Mahamat-Saleh Haroun’s slender yet riveting “Lingui, the Sacred Bonds” is a story about a woman trying to secure an abortion for her 15-year-old daughter in a country where terminating a pregnancy violates both national and religious laws, but — as its title suggests in two different languages — this soft hammer of a social drama is less concerned with the cruelties of Chad’s politics than it is with how people help each other to endure them together. “Lingui” is a Chadian term that represents a tradition of altruism; a collective resilience in the face of catastrophic ordeals. When a group of young men wordlessly pull the teenage Maria (Rihane Khalil-Alio) out from a riverbed after she tries to drown herself, that is lingui. When Maria’s mother Amina (Achouackh Abakar Soulymane) agrees to aid her estranged sister at a moment of irrevocable crisis, that is lingui. When Maria’s school, afraid of how gossip might reflect on them, expels the girl the minute they learn of her delicate condition… that is why lingui is so necessary.

And that is hardly the most pressing reason, as there are more predatory forces afoot — many of them in the guise of helpers, and virtually all of them male. As it stands, Amina and Maria are not exactly helpless on their own. Only thirty-something-years-old but worn down from the shunning that she once endured as a child herself, Amina lives with her daughter on the outskirts of N’djamena provides for them both by selling wire stoves that she makes by hacking out the metal from discarded car tires with a machete (a brutal process that Haroun’s steady camera sees for all of its hardship). It’s not enough to afford a clandestine abortion, which costs roughly 1,000 USD, but it’s enough not to exist at someone else’s mercy. When she isn’t working, Amina is busy deflecting marriage offers from her gray-haired neighbor Brahim (Youssouf Djaoro) and being reassured by her local imam that “anyone with a problem can call on his help.” We understand why Amina might doubt that; seeing Amina forced to pray on a patch of dirt outside of the mosque doesn’t inspire confidence that her ultra-conservative religious community ever has a woman’s best interests at heart. This is a modern world in the grip of ancient struggles, and while Amina and Maria are connected to the 21st century through the earbuds of their iPods, Haroun’s unsentimental gaze suggests a kind of folkloric timelessness. That timelessness is expressed in ways both sublime (the vibrant outfits that pop against the dusty streets) and tragic (internalized misogyny, handed down through the generations like a family heirloom). Maria knows that people think of any single mom as “a loose woman,” and she’d rather die than follow in her mother’s loving footsteps. It’s why she pushes Amina away, turns only to her giant teddy bear for solace, and refuses to identify the man who impregnated her. That mystery remains unexplored for most of the movie’s running time, as Haroun focuses instead on the hard labor of finding help, and the logistics of the sisterhood that provide it.
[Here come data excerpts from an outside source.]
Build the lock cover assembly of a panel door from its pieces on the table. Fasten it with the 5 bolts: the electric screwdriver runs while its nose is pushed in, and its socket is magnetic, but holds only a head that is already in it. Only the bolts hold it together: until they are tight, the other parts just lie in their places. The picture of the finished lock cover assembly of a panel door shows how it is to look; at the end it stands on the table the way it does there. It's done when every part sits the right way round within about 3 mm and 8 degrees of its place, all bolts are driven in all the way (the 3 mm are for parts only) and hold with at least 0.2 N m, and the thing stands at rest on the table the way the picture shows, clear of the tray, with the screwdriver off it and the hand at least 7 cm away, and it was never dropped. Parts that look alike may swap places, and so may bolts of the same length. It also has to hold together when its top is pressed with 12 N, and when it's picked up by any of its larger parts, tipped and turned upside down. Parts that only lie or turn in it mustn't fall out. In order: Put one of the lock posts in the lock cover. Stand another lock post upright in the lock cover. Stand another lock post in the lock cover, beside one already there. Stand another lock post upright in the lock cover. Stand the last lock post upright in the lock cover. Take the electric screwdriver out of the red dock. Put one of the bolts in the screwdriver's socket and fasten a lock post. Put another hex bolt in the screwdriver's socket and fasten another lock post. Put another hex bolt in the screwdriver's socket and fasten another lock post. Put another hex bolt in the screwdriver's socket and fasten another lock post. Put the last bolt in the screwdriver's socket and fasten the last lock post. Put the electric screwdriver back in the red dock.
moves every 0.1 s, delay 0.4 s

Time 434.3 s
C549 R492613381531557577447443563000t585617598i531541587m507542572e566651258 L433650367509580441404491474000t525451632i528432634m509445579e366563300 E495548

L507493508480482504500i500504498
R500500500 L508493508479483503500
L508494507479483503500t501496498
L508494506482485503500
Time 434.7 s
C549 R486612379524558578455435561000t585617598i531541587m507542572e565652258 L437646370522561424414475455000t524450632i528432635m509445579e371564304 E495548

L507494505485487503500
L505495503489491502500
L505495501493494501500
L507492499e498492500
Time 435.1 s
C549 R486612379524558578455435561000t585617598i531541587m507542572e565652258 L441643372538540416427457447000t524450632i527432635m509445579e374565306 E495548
 Each scene is hacked down to a fleshy husk of desperation, and basic shots of Amina crossing the street or eying the murky potions on a midwife’s shelf are made all the more gripping for how they unfold in broad daylight (Soulymane’s performance adds texture to even the film’s most passive moments). There are occasional sequences of more dramatic urgency — a nighttime escape from an abortion clinic is as suspenseful as any thriller — but even they reflect the simple poeticism that elevates Haroun’s storytelling above the “isn’t this awful?” moral instruction of the issue movie “Lingui” never becomes. A breathless climactic sequence set in a maze of back alleys is perhaps the most lucid example of the fine line Haroun toes between metaphor and reality, as Amina and her daughter are effectively hounded by a minotaur in a labyrinth that may not even have a way out. The danger couldn’t be more immediate, and yet the scene unfolds on a vaguely mythic register that allows it to carve out a more abstract feeling of inescapability without reducing these characters to mere representations for their plights (a clear and present danger amid a dagger-short film in which every line is delivered with the bluntness of a parable). The entrancing space that “Lingui” notches between personal circumstance and elemental strife mirrors the balance Haroun strikes between his spartan approach to narrative and newfound visual command (the lush saturation of Mathieu Giombini’s cinematography helps distinguish this from even the best of Haroun’s earlier films, such as “Grigris” and “A Screaming Man”). It also allows Haroun to arrive at the perfect grace note for a story that would risk betraying the harsh reality faced by Chad’s women if it resolved with a fairy tale ending. Amina and Maria aren’t going to topple the patriarchy by terminating a single pregnancy or convince the local imam to reconsider how he wields his faith. The danger that threatens Haroun’s characters today will still threaten them tomorrow, maybe even with a more violent sense of entitlement than before. But lingui can only exist in the face of great hardship, and Haroun’s surprisingly cathartic film honors the tradition by celebrating the fact that it still does.